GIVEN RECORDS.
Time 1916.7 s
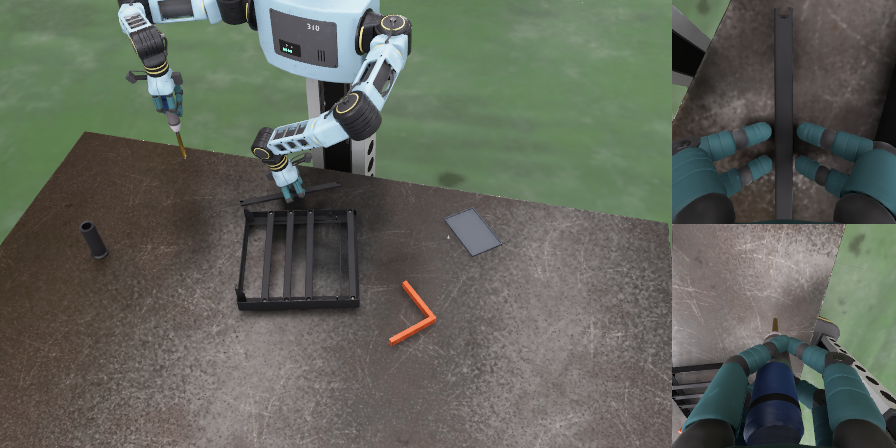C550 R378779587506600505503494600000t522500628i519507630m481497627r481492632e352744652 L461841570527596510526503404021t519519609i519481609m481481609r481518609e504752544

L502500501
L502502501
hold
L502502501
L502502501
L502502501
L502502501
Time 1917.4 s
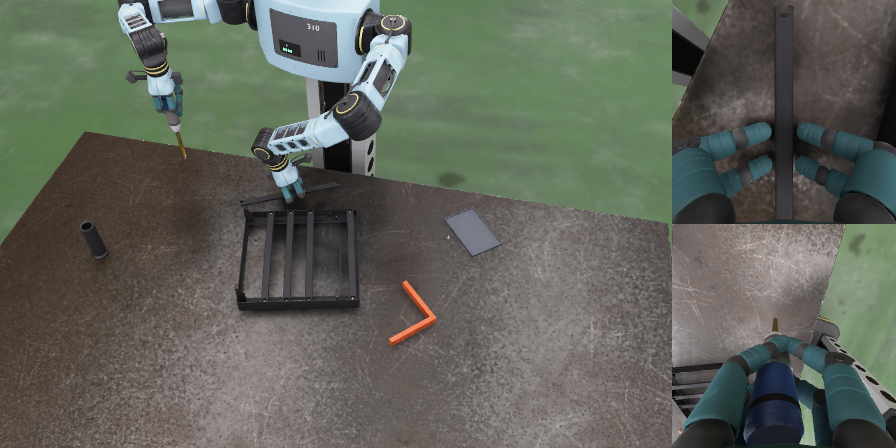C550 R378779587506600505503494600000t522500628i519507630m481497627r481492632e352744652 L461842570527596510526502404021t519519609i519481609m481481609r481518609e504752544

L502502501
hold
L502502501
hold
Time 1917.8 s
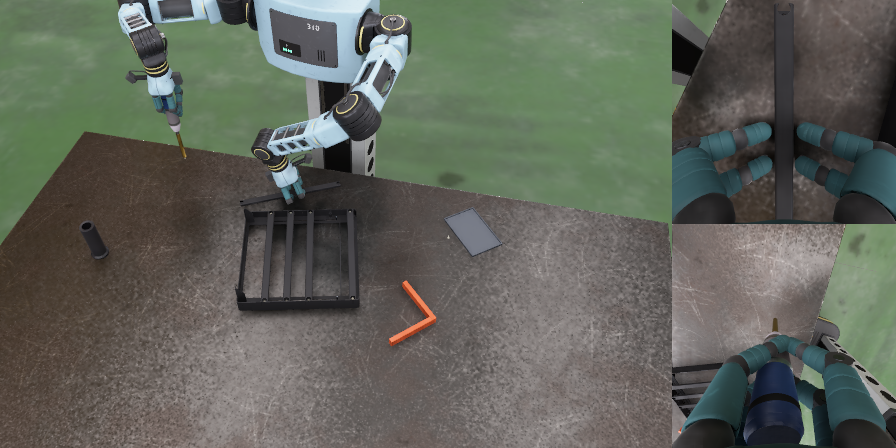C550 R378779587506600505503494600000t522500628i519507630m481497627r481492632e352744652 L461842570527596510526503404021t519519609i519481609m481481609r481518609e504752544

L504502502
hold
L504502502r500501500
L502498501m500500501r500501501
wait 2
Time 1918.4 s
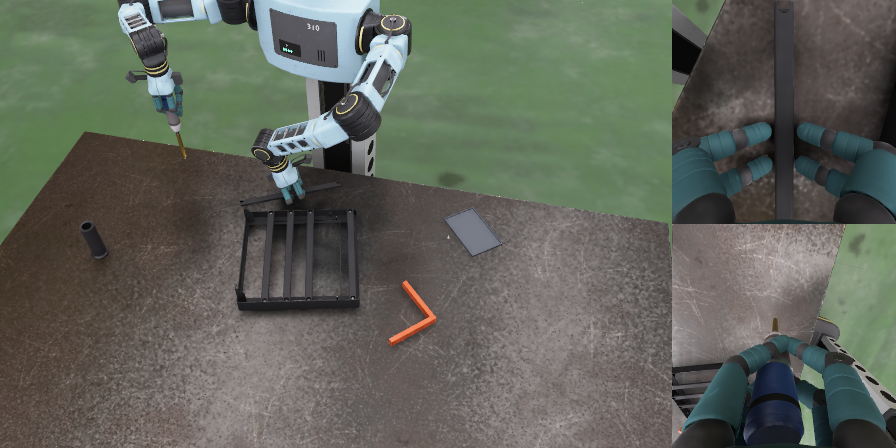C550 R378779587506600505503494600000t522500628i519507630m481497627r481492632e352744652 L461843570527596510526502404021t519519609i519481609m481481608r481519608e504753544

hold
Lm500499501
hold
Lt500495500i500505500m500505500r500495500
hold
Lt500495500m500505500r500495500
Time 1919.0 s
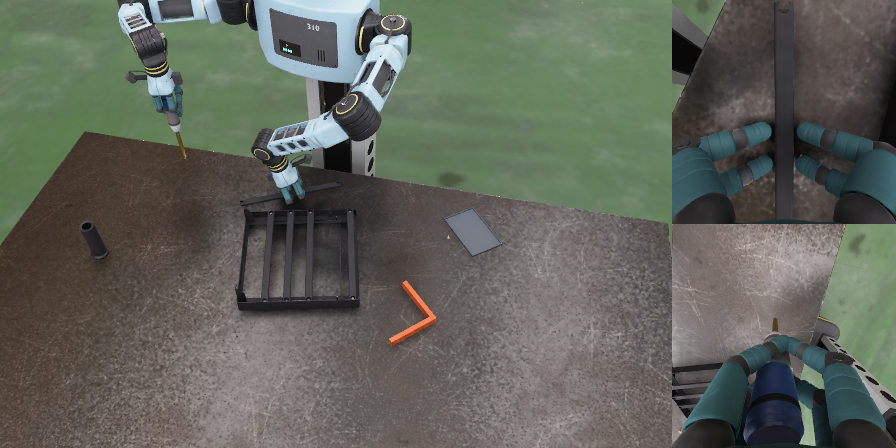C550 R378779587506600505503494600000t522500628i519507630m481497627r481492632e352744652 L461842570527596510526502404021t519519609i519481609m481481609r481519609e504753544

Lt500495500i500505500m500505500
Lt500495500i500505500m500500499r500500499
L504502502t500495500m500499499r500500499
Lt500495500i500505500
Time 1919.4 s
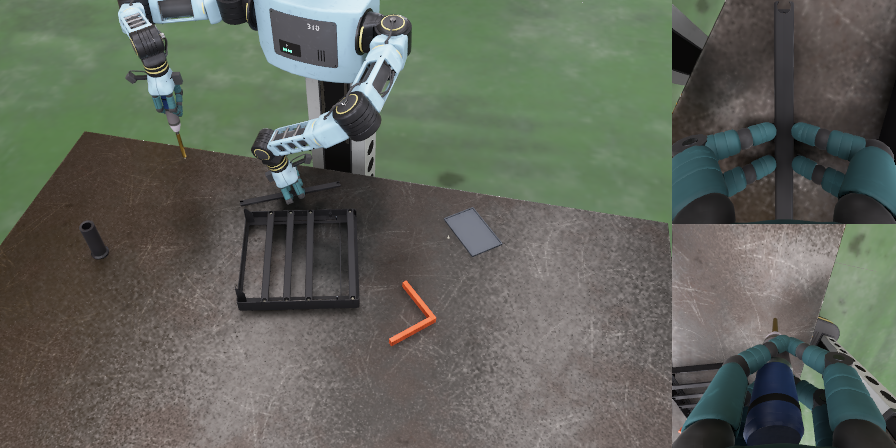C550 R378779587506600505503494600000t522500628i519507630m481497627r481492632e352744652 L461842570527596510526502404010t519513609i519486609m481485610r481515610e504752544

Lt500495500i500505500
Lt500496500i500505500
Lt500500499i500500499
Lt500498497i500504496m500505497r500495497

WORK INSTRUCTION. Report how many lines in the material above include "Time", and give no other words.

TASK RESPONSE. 6